Federico García
Al escribir esta columna, con el 97,28% de los votos escrutados, el candidato de izquierda Pedro Castillo aventajaba por menos de medio punto porcentual a su rival Keiko Fujimori, lo que en plata blanca significa poco más de 70.000 sufragios en un universo de alrededor de 17 millones de votantes, es decir, casi nada. La mínima diferencia se ha acentuado en las últimas horas debido al conteo de votos provenientes de las zonas rurales donde Castillo tiene mayoría y que en la tarde noche del lunes dieron la vuelta al resultado parcial que favorecía a la candidata de la derecha.
Aunque las tendencias favorecen a Castillo, aún nada está definido. En cualquier caso, quien gane la Presidencia del Perú tendrá que gobernar una sociedad polarizada, con un parlamento fragmentado y enfrentará enormes dificultades para lograr consensos. No obstante, el resultado obtenido por Castillo es histórico, no tanto por sí mismo como por lo que significa en la historia reciente del país hermano.
Al hacer un breve repaso por la lista de presidentes del Perú, es claro como todos han sido hombres blancos provenientes de las familias más acomodadas del país.
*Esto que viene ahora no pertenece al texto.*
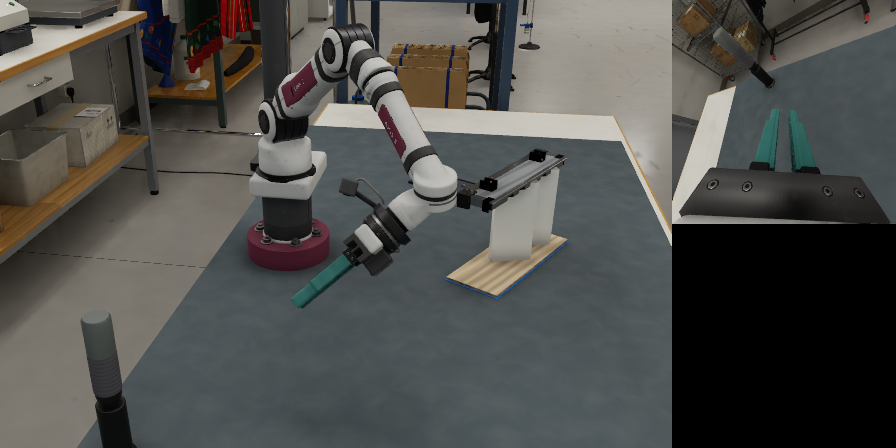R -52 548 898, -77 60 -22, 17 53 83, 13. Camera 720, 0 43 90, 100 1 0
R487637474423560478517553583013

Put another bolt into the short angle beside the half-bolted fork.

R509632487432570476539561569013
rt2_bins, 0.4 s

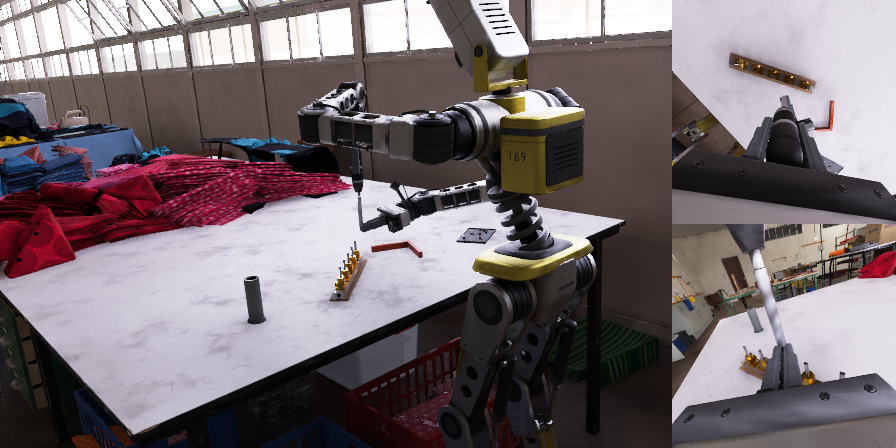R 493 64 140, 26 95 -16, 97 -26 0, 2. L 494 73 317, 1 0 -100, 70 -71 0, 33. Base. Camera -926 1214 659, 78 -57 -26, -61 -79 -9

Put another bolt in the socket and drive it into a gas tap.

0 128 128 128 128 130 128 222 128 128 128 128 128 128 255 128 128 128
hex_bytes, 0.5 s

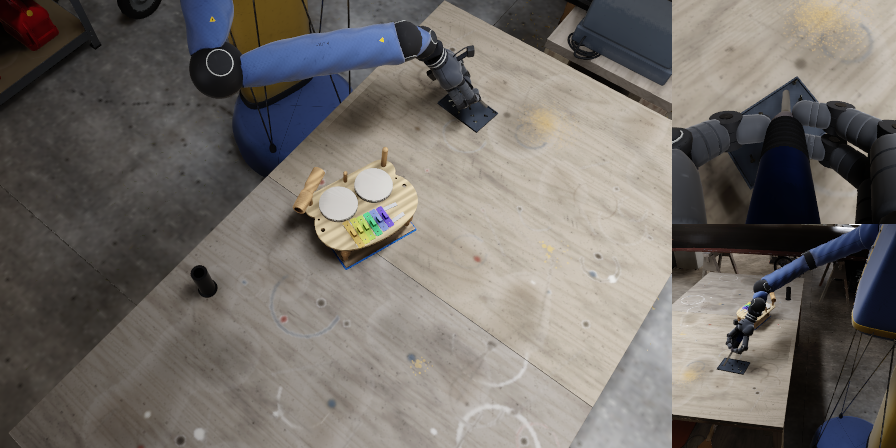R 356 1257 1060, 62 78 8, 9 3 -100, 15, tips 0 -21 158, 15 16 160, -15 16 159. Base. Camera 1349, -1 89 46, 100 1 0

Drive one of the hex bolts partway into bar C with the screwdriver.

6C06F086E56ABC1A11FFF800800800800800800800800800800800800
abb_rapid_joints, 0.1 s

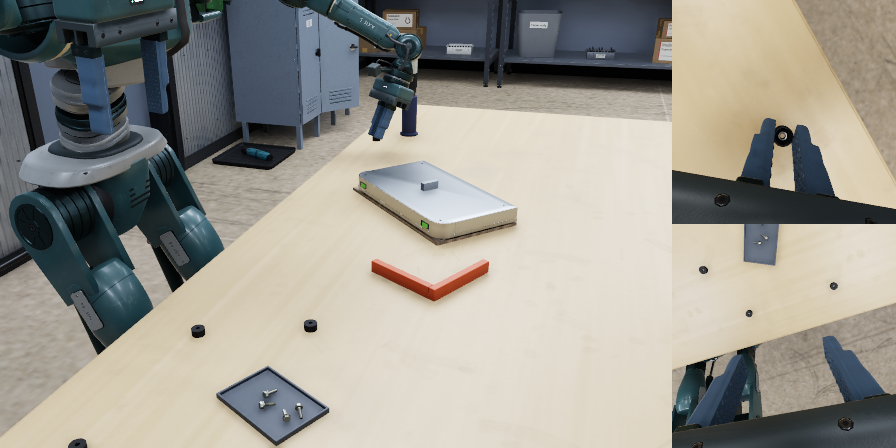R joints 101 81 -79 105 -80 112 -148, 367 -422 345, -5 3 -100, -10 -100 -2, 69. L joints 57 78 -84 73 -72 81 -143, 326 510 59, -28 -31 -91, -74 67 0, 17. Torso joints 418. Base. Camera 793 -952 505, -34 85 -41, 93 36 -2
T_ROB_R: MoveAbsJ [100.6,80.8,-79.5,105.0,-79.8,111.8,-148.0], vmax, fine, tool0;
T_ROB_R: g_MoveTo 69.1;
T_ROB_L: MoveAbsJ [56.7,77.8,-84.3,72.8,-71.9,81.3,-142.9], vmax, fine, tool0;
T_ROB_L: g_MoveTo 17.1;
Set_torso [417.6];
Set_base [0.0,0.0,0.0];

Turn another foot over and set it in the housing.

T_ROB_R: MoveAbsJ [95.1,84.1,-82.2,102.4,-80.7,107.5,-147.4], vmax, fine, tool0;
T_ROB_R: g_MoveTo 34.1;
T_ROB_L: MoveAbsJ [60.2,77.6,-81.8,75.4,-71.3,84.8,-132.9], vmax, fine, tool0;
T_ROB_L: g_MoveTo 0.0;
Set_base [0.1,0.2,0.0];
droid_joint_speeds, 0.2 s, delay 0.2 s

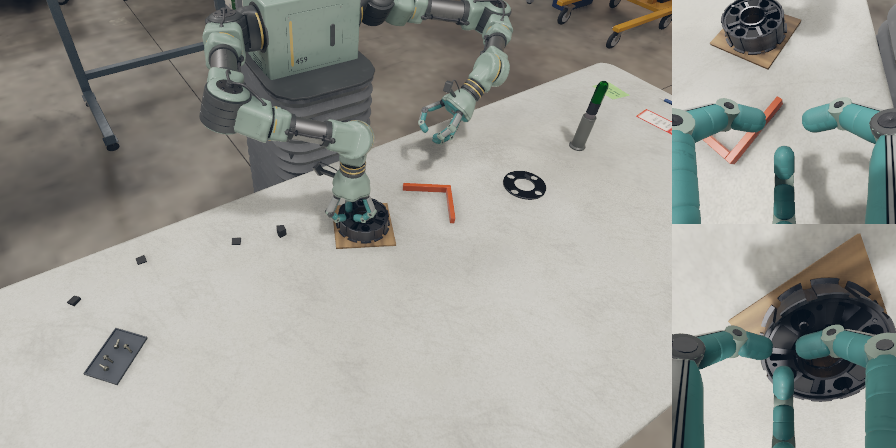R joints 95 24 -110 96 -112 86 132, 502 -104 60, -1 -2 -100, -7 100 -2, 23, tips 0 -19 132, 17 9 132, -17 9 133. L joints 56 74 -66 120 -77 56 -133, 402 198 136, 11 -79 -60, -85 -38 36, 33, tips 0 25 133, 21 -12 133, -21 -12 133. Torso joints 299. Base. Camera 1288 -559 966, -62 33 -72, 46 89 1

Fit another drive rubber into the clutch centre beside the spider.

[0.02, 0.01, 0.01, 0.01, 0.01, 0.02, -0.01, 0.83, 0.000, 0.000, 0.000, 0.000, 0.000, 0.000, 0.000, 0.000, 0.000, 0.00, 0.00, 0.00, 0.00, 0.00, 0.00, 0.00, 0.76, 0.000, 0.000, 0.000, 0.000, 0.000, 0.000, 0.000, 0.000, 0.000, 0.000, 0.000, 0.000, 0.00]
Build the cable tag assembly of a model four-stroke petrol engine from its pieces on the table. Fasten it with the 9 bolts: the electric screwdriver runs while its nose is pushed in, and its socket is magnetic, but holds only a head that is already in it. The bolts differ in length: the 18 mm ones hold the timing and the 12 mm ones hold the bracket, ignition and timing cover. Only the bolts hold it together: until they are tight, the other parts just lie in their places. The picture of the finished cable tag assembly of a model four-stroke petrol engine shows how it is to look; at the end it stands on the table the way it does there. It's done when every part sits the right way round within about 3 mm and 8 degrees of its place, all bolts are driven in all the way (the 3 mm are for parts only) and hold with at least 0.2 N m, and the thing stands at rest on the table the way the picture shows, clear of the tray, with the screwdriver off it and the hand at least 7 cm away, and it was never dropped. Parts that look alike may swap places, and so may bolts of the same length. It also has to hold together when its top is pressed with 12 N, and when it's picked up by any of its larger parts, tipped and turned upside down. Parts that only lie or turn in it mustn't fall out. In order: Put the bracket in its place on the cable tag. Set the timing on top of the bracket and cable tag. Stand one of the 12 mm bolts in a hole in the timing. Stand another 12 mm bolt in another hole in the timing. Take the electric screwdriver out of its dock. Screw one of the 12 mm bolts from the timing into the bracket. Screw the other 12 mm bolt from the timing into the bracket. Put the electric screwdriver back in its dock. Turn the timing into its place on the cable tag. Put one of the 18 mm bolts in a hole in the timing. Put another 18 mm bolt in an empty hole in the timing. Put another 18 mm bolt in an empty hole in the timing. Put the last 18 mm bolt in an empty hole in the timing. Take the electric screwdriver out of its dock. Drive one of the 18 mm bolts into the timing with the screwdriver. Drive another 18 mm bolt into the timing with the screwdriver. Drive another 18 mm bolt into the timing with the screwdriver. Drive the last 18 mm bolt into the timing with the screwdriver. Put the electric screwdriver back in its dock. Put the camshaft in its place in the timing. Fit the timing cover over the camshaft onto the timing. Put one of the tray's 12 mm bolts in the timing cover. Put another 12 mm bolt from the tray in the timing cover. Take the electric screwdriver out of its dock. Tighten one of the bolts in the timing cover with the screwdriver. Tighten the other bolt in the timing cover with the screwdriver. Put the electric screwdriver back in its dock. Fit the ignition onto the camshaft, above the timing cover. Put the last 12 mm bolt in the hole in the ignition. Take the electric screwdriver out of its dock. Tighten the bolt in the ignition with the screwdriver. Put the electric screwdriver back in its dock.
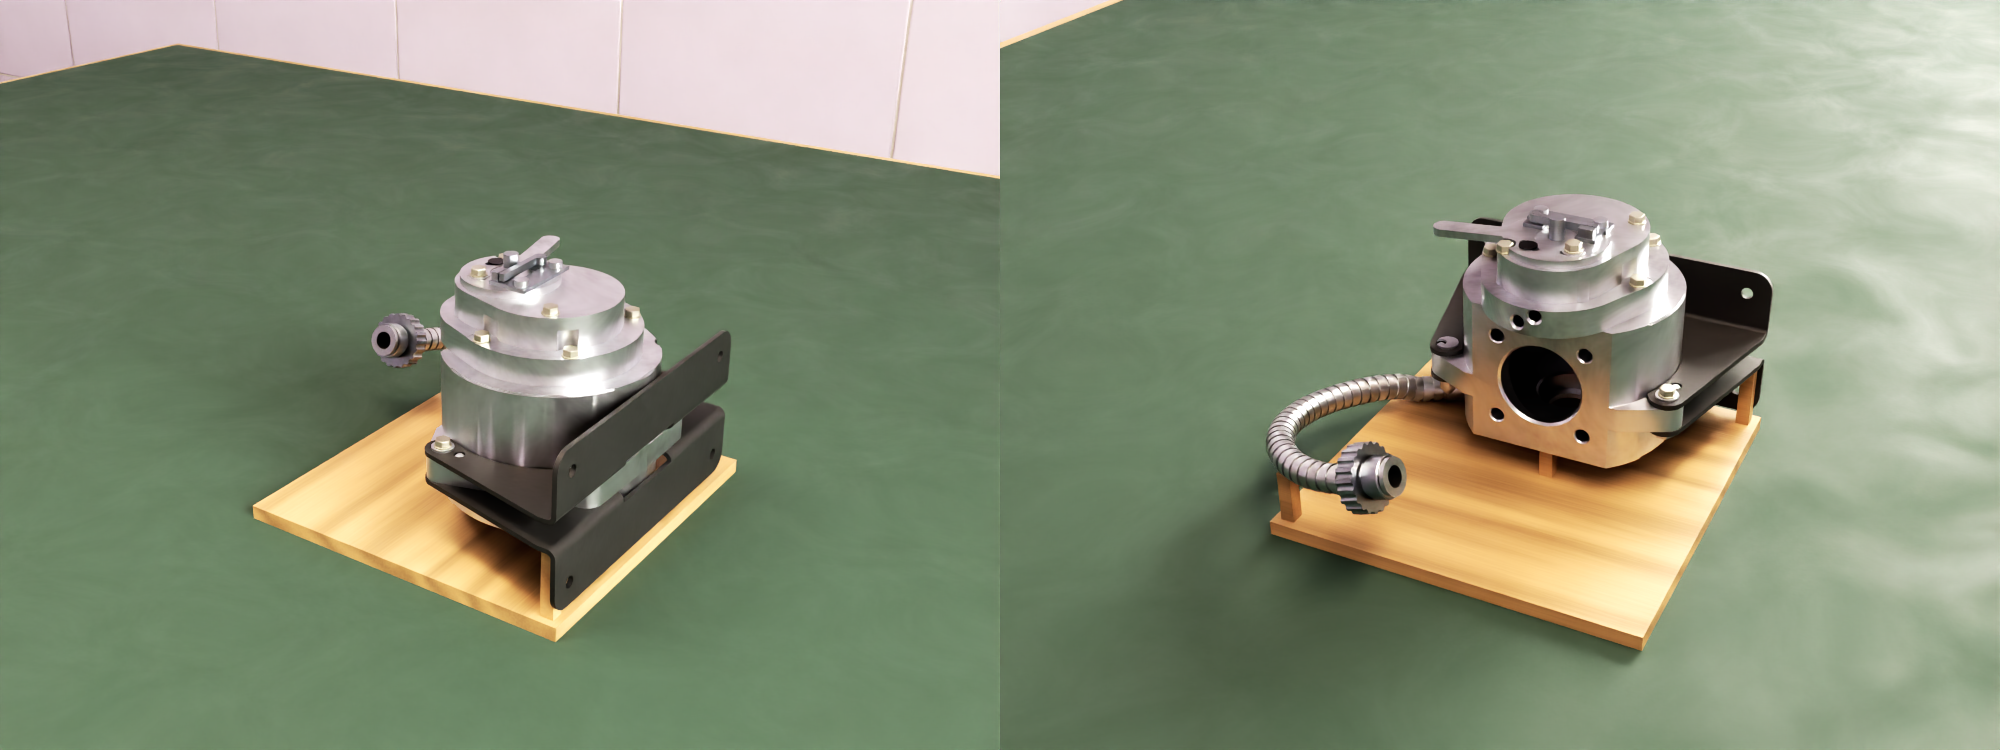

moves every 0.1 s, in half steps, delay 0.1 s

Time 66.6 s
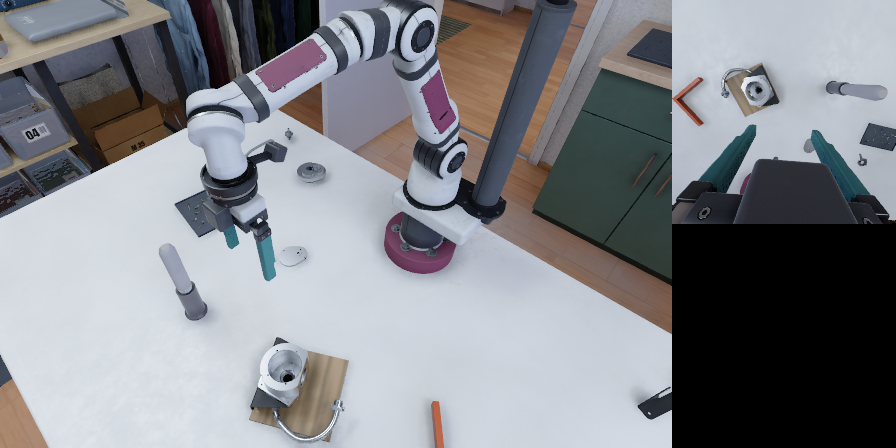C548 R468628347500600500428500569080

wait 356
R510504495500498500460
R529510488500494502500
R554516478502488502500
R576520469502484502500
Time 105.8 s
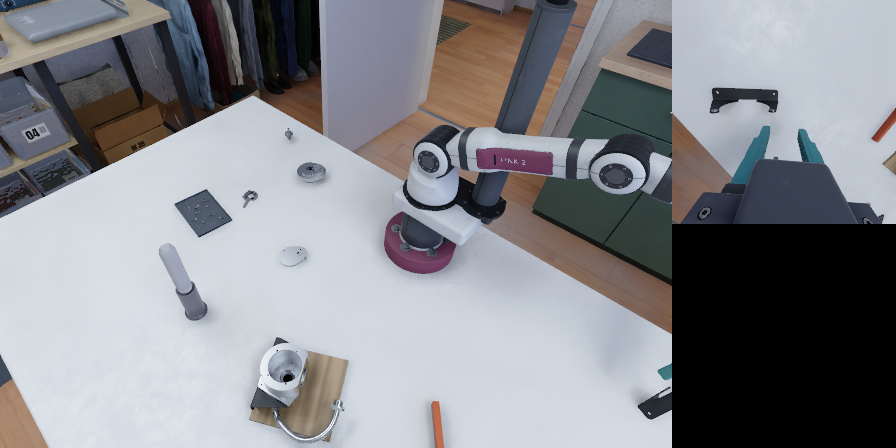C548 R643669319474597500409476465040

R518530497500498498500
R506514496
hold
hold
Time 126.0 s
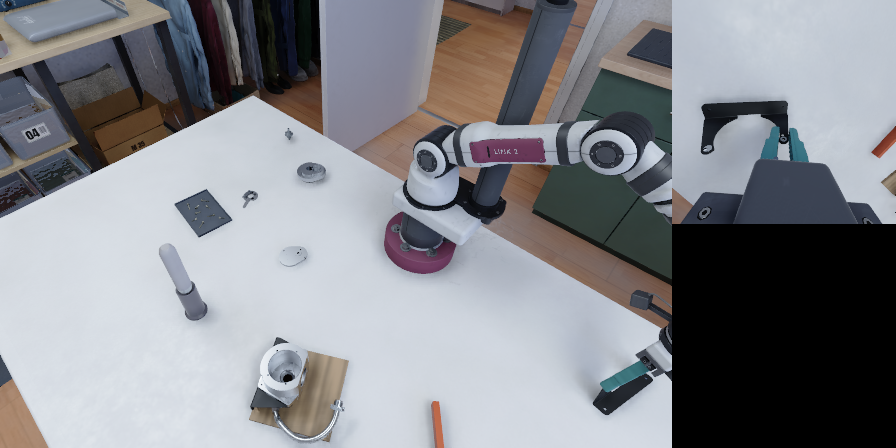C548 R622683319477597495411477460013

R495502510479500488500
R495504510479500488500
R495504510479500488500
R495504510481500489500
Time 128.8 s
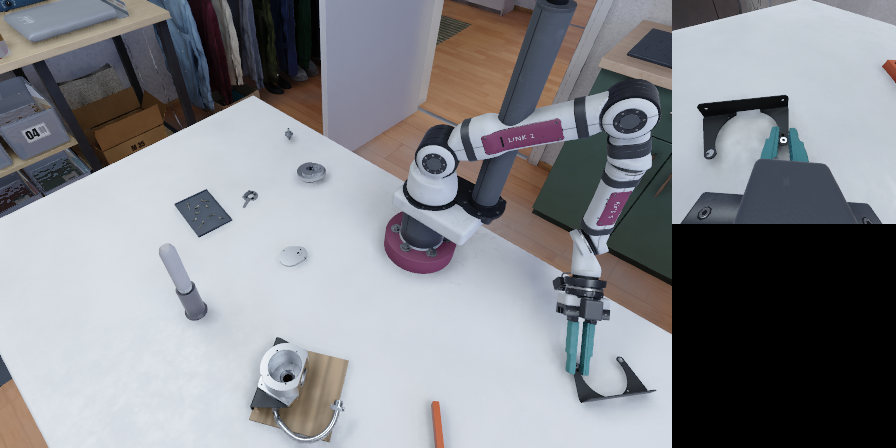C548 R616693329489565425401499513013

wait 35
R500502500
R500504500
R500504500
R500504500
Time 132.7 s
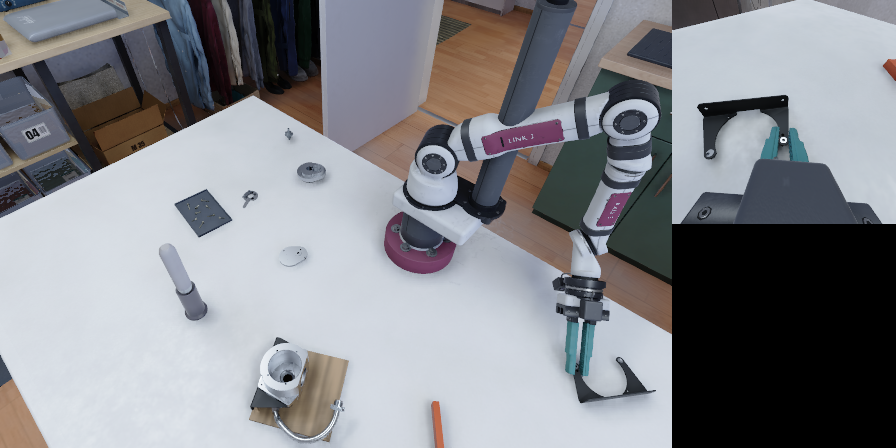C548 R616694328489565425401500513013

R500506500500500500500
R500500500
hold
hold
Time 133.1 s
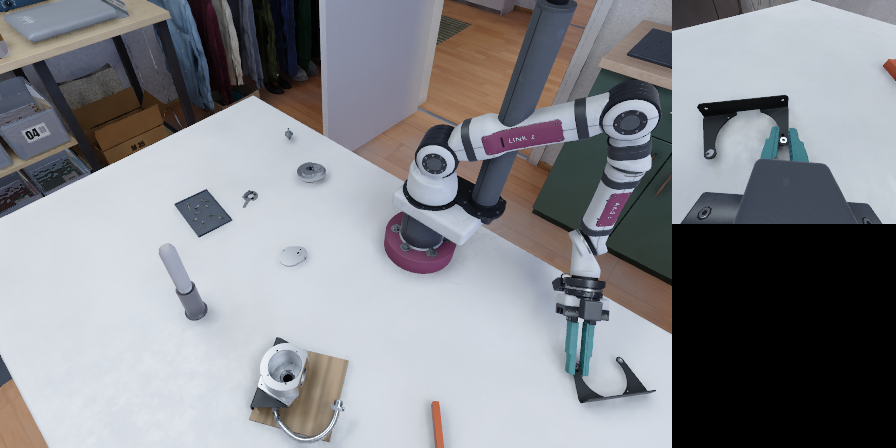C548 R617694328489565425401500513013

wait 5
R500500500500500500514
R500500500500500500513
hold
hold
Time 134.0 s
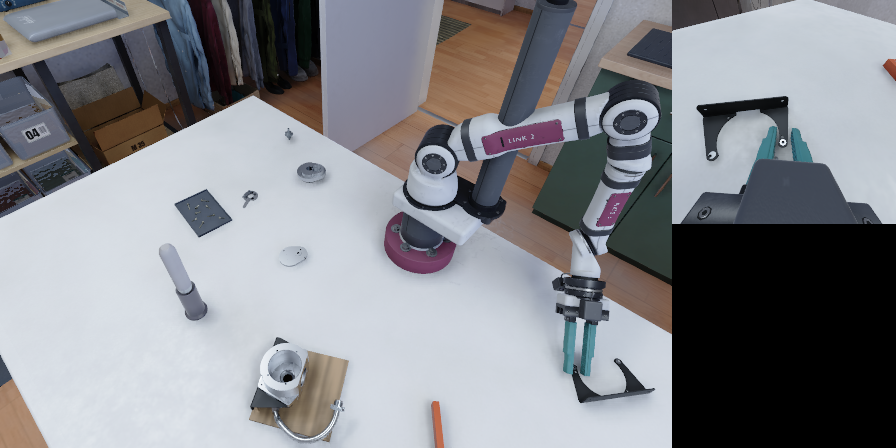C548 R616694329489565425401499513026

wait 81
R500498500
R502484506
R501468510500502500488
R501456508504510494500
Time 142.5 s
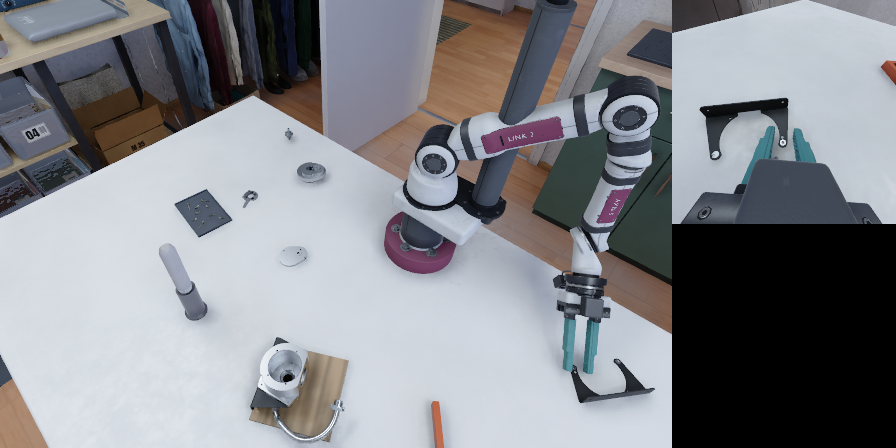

Incluso, algunas posibles excepciones como Alan García, el propio Alberto Fujimori en su momento u Ollanta Humala, dieron la impresión inicial de estar comprometidos con las causas populares, pero terminaron gobernando para los grandes capitales. A lo anterior se suma la descomposición del régimen político cuya mayor evidencia es que de los últimos seis presidentes, cinco están acusados de corrupción y otro más se pegó un tiro antes de ser capturado.
Pedro Castillo es un maestro de escuela rural, líder sindical fogueado en el paro de educadores de 2019 y que terminó siendo la gran sorpresa en una primera vuelta que reunió a 18 candidatos, mostrando la profunda fragmentación que vive la sociedad peruana. Su paso a la segunda vuelta fue interpretado más como una muestra de cansancio de los peruanos frente a la clase política tradicional y en la segunda vuelta ante la hija del exdictador Fujimori, se consolidó como el símbolo del rechazo a las castas gobernantes.
No obstante, lo más significativo es la inocultable crisis del modelo neoliberal que fue impuesto desde 1990 y que se vendió como uno de los ejemplos a seguir en América Latina. Durante treinta años se promovió la experiencia peruana como un modelo para los países de la región, insistiendo en que la desregulación y las privatizaciones traerían prosperidad y progreso. Y fue así, pero para una pequeña franja privilegiada. Mientras los indicadores económicos se veían saludables, la sociedad peruana -así como la chilena y la colombiana- padecía graves problemas de desigualdad y exclusión.
De alguna manera, los tres procesos son análogos. En Chile, un estallido social condujo a una Convención Constituyente. En Colombia, el paro que ya lleva más de un mes está abriendo las puertas a un nuevo pacto social. En Perú, la mitad del electorado se inclinó por una opción popular, de cambio y sin ataduras a los poderes tradicionales. Falta ver el resultado final, pero lo cierto es que hoy el Perú se levanta distinto, los cholos y los indios han levantado su voz y, ganen o pierdan, habrán marcado un precedente imposible de ignorar. Hoy el pueblo peruano se apresta a adueñarse de su futuro.